Michele Bachelet, the former president of Chile, was certainly an influence on my time at the U.N. She was the first head of U.N. Women, which is a group of different U.N. women organizations that were all doing different things and combined under one .U.N Women to make a stronger organization, and she was a wonderful first leader for that. 

Mary Robinson, who was the former president of Ireland and just recently wrote a book on climate justice – I certainly admire her work as president and later in working with the U.N. and these days on climate justice. I think people are beginning to see the connection between poverty and justice. 

 

How would you like to make an impact in Cincinnati?

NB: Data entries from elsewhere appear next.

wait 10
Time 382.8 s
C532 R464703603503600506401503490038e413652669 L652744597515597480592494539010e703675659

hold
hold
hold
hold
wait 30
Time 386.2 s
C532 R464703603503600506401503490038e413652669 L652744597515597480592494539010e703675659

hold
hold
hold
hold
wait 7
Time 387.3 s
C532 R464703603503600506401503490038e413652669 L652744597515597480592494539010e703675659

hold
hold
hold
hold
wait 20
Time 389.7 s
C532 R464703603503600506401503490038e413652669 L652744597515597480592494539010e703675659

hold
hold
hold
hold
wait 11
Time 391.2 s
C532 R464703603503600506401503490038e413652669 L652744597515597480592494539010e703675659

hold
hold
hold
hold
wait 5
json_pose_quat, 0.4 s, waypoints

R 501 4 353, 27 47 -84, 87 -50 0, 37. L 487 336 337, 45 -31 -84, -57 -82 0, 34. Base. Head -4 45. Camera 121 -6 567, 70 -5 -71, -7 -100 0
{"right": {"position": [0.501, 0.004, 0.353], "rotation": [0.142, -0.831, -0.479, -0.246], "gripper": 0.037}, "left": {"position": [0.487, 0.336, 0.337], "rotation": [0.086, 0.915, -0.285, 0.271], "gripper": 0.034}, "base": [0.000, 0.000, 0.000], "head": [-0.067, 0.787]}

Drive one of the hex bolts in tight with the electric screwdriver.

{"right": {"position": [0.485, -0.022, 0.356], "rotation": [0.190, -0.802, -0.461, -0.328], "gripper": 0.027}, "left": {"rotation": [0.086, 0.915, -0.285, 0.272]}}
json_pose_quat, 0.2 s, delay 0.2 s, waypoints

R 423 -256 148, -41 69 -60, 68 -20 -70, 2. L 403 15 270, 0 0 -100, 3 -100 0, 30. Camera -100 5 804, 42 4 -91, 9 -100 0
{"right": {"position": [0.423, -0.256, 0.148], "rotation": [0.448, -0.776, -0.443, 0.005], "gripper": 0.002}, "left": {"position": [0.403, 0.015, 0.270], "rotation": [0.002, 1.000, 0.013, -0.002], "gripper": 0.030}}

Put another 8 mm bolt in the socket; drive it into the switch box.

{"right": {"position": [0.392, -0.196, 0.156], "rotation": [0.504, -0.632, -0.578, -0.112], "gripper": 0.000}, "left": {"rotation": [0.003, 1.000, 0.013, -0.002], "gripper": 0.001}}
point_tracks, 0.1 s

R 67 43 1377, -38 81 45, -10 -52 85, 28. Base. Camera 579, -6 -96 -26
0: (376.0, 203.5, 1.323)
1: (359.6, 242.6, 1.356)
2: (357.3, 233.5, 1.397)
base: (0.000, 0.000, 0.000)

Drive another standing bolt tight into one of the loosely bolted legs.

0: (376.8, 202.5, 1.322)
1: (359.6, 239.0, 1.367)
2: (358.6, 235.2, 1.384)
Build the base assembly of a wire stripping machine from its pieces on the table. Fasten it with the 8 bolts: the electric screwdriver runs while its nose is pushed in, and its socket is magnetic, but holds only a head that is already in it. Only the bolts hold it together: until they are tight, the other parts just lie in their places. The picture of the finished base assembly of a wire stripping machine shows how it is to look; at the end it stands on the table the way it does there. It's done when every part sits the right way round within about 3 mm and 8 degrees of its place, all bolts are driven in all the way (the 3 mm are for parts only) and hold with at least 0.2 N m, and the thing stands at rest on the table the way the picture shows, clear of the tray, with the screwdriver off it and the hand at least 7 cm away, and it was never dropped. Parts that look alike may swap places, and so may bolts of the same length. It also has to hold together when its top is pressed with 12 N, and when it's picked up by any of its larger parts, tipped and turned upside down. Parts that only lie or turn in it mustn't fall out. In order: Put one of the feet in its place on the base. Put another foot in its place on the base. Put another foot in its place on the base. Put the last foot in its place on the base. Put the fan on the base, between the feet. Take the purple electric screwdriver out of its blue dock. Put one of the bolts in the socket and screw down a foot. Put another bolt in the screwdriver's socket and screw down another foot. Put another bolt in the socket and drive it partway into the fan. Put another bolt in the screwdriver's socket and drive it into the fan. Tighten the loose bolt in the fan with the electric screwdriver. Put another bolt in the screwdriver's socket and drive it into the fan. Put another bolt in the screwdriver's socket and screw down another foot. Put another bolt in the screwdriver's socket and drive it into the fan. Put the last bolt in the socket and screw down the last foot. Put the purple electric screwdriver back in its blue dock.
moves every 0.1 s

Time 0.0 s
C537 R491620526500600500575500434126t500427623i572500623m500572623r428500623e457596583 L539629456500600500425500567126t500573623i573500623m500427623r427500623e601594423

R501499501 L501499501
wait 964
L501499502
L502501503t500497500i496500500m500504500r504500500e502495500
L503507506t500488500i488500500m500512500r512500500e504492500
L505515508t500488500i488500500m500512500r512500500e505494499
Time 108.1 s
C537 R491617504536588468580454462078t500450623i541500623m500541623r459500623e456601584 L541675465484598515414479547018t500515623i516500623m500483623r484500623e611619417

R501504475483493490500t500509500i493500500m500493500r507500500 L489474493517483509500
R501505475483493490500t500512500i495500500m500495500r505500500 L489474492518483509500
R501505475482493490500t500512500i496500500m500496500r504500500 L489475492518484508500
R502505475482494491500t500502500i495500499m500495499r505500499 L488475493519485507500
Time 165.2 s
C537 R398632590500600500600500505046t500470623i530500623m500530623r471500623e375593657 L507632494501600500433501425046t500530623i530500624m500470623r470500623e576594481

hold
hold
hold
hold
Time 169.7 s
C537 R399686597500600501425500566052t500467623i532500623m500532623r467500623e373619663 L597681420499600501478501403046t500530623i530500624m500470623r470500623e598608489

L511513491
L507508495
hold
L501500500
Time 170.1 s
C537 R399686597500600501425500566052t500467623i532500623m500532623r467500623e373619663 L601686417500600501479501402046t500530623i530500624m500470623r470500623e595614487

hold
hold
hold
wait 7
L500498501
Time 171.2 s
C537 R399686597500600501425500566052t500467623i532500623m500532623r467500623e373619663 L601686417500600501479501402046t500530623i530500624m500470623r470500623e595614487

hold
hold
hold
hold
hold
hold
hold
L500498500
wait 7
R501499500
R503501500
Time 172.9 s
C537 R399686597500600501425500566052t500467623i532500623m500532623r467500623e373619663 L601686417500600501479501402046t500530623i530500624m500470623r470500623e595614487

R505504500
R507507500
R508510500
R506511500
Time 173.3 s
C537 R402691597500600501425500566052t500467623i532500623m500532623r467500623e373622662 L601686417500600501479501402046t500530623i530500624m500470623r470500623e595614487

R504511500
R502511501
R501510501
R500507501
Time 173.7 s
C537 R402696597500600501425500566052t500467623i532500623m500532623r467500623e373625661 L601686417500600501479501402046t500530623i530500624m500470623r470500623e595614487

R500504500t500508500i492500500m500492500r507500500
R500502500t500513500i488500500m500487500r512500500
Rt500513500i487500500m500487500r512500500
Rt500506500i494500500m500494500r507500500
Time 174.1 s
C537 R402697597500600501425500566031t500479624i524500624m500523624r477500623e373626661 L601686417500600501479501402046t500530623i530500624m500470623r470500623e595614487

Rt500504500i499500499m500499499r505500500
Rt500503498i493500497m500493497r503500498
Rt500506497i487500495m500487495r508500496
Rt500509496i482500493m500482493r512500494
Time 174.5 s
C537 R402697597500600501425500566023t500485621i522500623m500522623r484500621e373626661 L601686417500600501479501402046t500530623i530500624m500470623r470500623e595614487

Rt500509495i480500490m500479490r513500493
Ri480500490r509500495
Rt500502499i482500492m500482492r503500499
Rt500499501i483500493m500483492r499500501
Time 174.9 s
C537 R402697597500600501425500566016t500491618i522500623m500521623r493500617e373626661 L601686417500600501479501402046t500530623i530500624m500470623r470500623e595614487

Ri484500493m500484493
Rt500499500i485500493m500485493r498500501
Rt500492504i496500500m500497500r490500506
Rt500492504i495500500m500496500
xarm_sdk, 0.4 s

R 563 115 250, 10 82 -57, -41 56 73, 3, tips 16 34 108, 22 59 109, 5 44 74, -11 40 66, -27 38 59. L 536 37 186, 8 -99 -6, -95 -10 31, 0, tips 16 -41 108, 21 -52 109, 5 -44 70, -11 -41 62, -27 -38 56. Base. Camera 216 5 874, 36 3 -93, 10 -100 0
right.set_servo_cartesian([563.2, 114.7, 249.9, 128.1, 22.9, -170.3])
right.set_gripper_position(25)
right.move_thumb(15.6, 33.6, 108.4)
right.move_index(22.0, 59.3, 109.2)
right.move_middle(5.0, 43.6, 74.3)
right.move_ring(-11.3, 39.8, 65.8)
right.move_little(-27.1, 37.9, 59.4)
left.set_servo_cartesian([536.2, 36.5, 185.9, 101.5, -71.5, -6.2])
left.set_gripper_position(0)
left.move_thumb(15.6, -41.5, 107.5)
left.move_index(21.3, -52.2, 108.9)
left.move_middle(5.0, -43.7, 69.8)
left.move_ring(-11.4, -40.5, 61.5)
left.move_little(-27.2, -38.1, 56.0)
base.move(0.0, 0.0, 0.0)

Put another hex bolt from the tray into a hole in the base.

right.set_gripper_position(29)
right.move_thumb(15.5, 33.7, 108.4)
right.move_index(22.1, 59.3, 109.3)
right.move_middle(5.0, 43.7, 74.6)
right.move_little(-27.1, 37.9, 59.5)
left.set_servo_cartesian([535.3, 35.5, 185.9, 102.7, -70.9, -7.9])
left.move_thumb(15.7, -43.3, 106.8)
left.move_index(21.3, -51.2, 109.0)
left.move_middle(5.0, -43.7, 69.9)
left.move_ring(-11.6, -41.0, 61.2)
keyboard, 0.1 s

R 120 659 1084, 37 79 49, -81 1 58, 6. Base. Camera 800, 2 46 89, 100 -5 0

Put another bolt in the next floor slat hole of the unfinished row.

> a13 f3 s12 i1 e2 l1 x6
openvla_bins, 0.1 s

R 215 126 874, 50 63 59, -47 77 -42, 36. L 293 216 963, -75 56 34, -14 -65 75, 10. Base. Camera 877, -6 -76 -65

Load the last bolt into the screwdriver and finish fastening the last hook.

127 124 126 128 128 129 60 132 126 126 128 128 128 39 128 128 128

I don’t know that I personally need to make an impact in Cincinnati. I simply want to be able to share the experiences that I have had and help people come to an understanding that we are all responsible for what is happening in the world. We can’t keep blaming somebody else for what is happening. We all have to take a look at our own lifestyle and recognize that the lifestyle of the average American is simply not sustainable. It would take anywhere from three to five planets to support our lifestyle if everyone were to live the way we do. 

Is there anything else you’d like to include?

I would like people to know about the programs that we are doing here at Earth Connection, and that we are available to do programs on their site, as well. If you go to our website it lists a number of different topics that we can speak on. And most of all, that we are all in this together, so it is going to take all of us doing our part to make a more sustainable world.